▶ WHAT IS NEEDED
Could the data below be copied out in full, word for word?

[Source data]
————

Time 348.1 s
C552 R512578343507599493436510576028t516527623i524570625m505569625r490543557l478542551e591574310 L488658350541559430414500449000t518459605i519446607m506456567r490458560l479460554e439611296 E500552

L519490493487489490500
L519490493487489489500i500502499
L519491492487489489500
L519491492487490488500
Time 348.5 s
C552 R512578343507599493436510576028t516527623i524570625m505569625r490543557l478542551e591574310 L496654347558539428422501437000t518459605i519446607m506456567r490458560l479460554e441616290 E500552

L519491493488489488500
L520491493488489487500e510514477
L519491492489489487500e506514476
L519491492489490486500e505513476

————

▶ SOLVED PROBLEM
Time 348.1 s
C552 R512578343507599493436510576028t516527623i524570625m505569625r490543557l478542551e591574310 L488658350541559430414500449000t518459605i519446607m506456567r490458560l479460554e439611296 E500552

L519490493487489490500
L519490493487489489500i500502499
L519491492487489489500
L519491492487490488500
Time 348.5 s
C552 R512578343507599493436510576028t516527623i524570625m505569625r490543557l478542551e591574310 L496654347558539428422501437000t518459605i519446607m506456567r490458560l479460554e441616290 E500552

L519491493488489488500
L520491493488489487500e510514477
L519491492489489487500e506514476
L519491492489490486500e505513476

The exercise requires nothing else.